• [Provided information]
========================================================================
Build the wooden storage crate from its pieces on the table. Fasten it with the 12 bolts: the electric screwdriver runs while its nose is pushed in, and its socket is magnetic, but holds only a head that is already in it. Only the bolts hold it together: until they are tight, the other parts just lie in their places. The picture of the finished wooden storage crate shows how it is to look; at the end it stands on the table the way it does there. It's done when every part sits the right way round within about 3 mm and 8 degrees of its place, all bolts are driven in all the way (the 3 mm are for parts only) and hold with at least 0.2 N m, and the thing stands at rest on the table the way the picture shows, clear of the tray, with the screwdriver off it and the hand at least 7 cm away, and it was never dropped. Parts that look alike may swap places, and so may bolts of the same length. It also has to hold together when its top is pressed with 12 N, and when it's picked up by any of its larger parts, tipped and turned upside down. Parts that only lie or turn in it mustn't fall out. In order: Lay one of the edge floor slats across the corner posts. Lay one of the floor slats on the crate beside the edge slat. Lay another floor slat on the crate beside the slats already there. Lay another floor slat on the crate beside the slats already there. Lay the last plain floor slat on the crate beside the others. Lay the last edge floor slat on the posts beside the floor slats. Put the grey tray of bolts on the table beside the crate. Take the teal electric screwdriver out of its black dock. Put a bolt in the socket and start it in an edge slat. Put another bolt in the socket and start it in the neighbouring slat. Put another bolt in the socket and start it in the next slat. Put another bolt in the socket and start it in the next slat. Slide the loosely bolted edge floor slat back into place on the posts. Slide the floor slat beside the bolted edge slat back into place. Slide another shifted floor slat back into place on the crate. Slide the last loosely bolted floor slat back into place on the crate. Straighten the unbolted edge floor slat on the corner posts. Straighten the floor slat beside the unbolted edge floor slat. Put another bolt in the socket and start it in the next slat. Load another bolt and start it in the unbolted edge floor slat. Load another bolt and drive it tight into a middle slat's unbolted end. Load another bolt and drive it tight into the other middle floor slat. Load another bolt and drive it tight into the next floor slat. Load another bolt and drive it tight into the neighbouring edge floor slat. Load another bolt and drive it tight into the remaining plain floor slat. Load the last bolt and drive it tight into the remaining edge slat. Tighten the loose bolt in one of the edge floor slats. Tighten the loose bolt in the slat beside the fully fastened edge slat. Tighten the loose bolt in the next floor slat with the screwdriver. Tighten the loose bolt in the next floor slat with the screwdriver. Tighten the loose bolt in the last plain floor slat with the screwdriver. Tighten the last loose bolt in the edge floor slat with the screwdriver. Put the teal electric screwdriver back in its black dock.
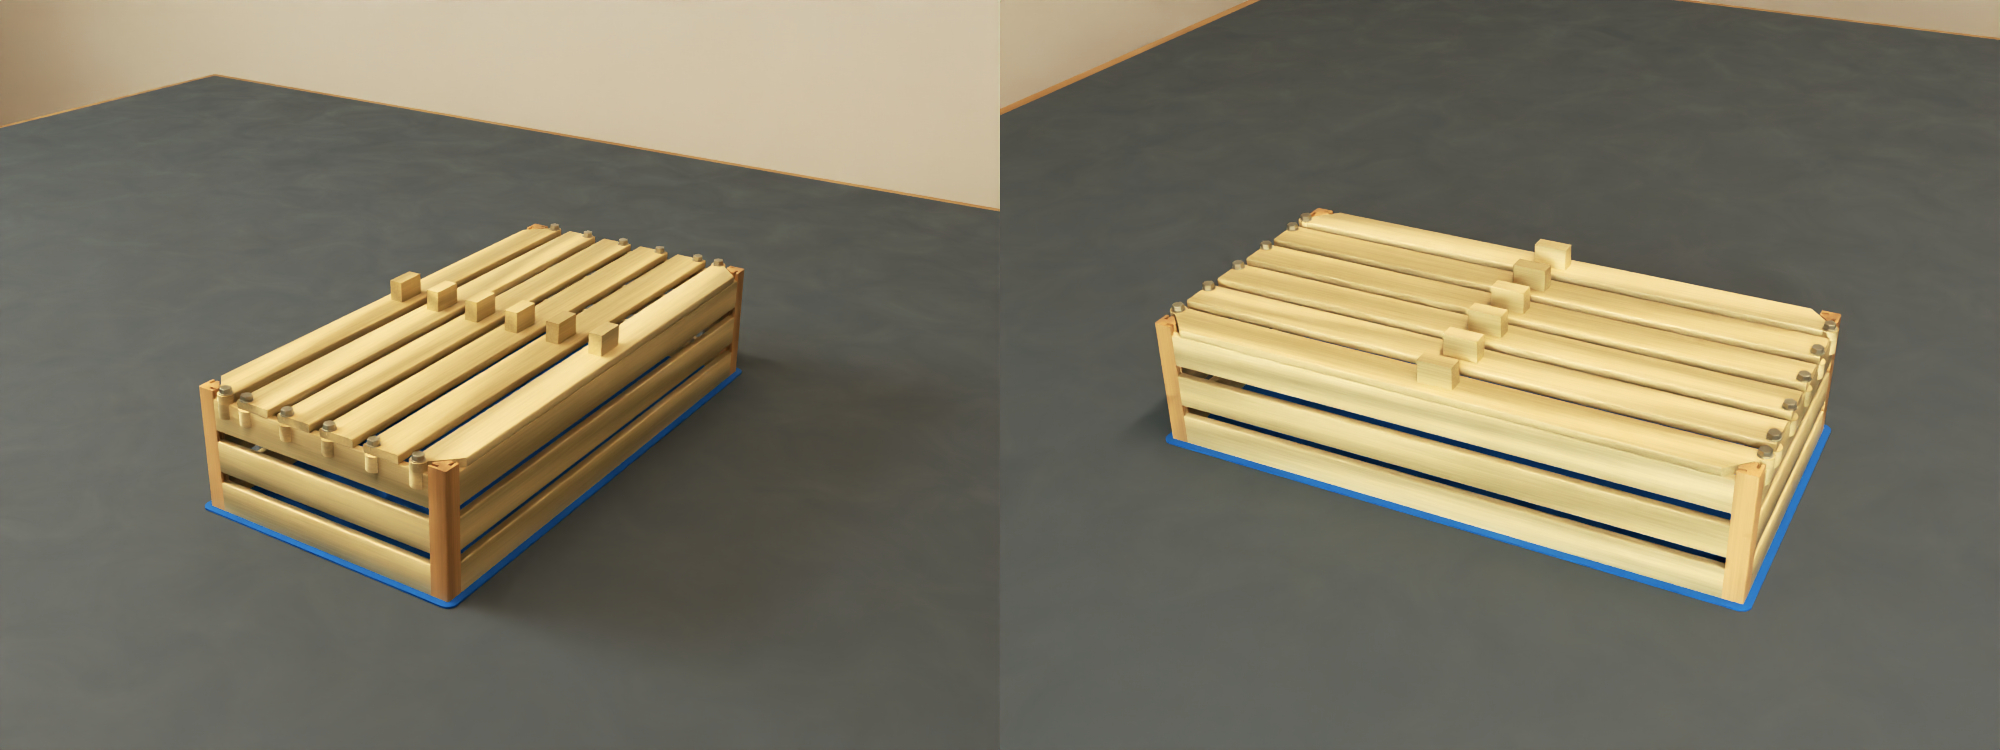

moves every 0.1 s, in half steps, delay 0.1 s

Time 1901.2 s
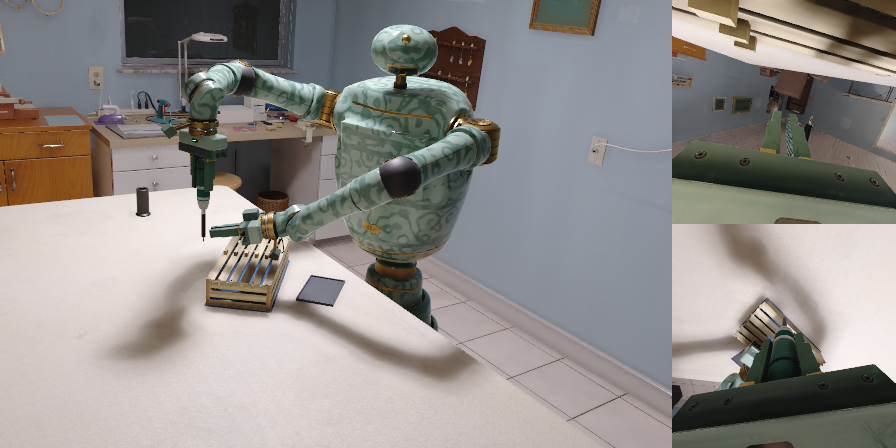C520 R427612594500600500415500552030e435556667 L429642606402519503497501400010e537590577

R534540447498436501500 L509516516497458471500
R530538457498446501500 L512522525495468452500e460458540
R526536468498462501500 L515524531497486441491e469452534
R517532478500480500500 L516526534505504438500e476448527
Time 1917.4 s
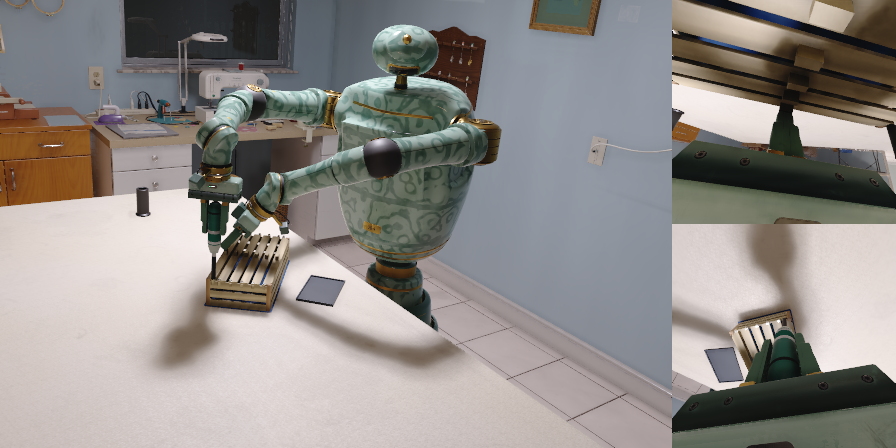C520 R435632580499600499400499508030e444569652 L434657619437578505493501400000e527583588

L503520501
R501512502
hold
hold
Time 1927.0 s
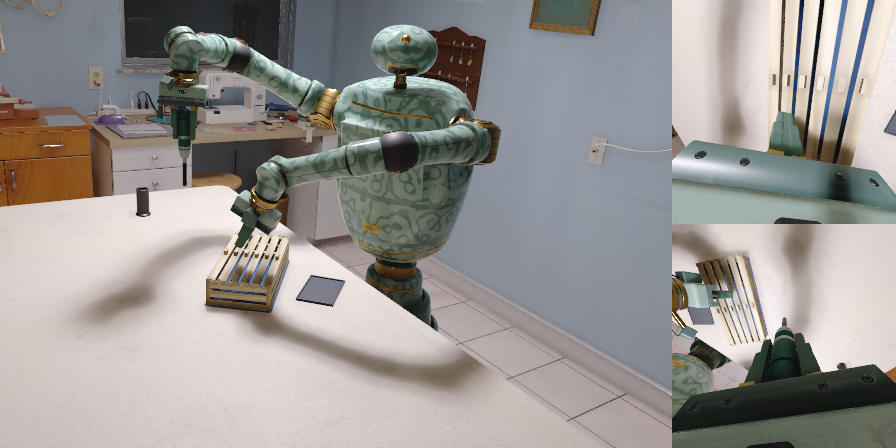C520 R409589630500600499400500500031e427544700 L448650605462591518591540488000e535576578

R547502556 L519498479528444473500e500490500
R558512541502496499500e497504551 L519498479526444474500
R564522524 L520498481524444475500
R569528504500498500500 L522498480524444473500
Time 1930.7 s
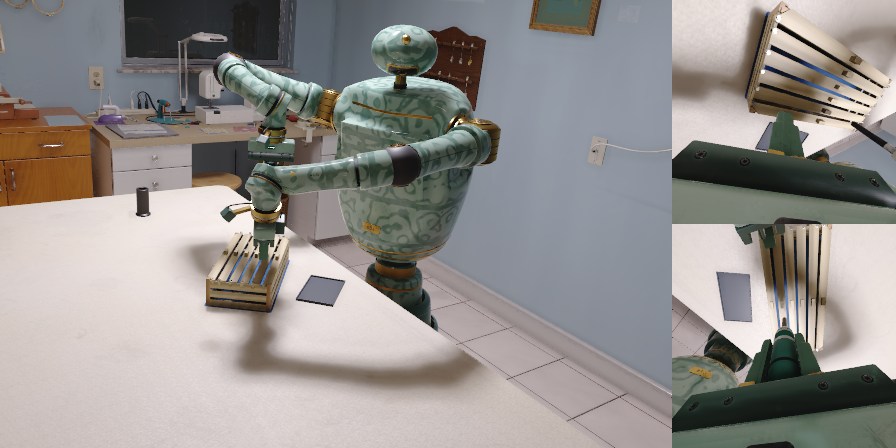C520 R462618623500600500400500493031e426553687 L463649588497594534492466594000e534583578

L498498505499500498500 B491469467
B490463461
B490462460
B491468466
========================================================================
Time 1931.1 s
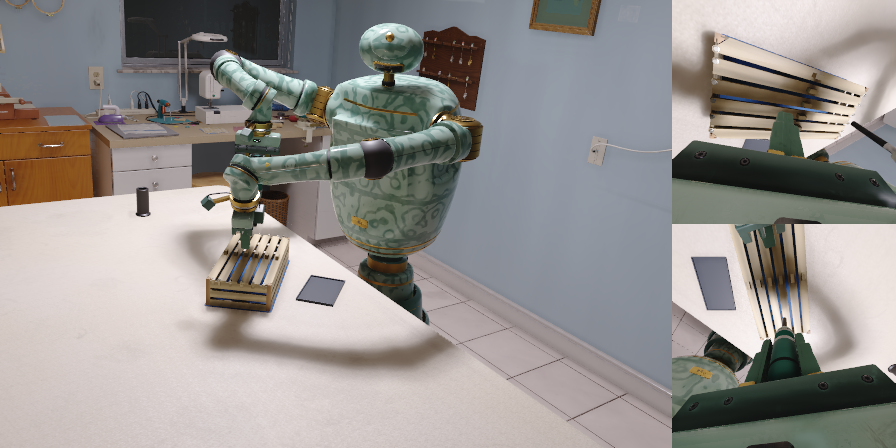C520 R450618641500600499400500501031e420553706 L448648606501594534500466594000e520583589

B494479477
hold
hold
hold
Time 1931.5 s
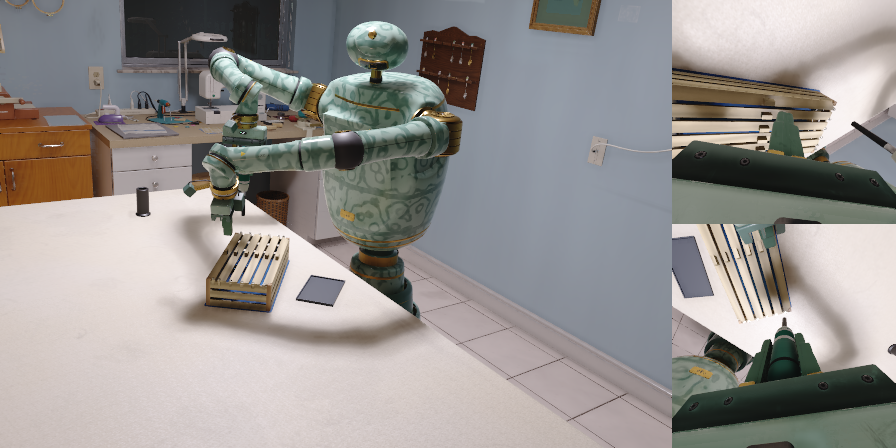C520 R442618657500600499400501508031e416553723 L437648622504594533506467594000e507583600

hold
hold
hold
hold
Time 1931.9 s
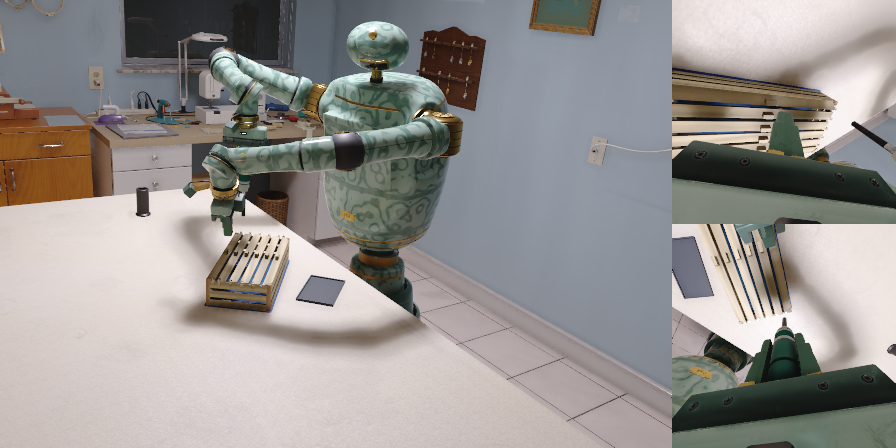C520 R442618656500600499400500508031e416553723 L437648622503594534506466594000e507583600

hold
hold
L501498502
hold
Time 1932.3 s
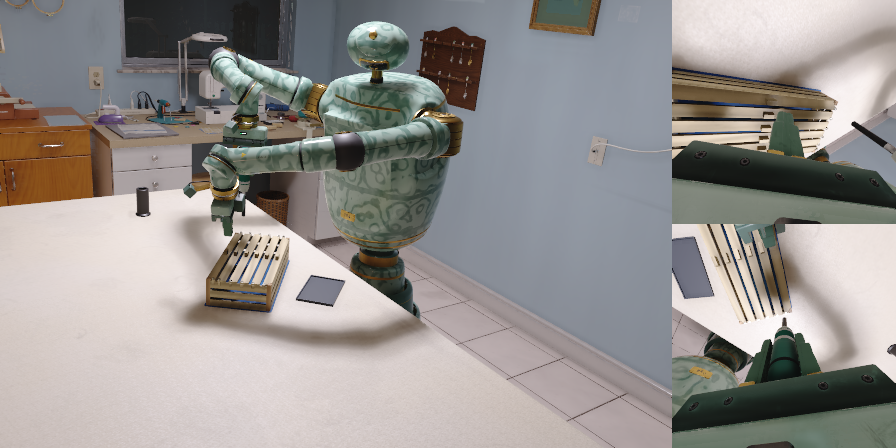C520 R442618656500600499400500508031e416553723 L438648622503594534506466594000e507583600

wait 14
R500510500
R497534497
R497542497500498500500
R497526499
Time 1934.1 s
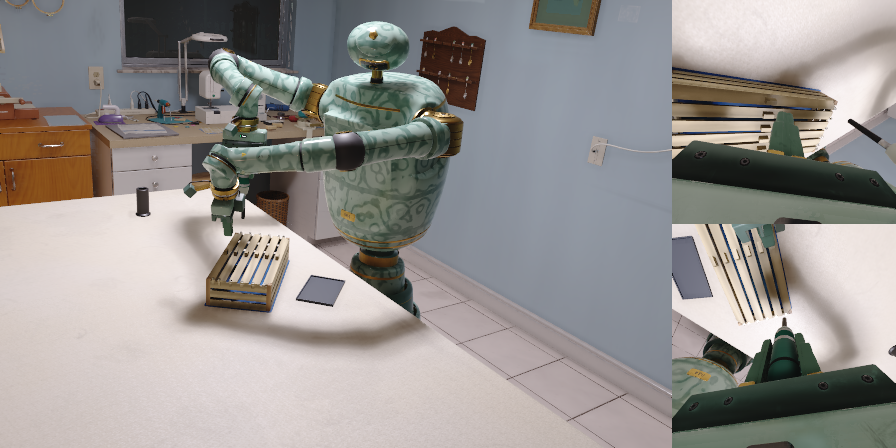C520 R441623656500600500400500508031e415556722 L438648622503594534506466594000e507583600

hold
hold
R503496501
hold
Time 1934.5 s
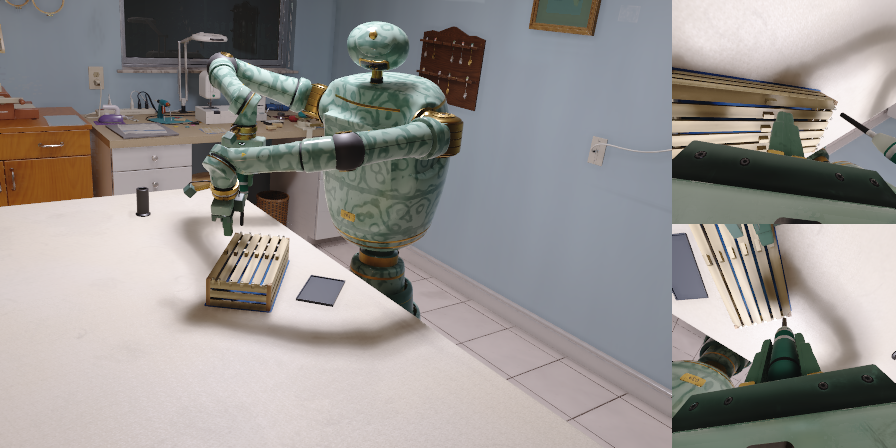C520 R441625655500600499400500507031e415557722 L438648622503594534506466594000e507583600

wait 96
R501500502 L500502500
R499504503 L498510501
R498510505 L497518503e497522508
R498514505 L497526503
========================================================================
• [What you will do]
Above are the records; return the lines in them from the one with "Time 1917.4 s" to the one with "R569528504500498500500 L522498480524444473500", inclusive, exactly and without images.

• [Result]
Time 1917.4 s
C520 R435632580499600499400499508030e444569652 L434657619437578505493501400000e527583588

L503520501
R501512502
hold
hold
Time 1927.0 s
C520 R409589630500600499400500500031e427544700 L448650605462591518591540488000e535576578

R547502556 L519498479528444473500e500490500
R558512541502496499500e497504551 L519498479526444474500
R564522524 L520498481524444475500
R569528504500498500500 L522498480524444473500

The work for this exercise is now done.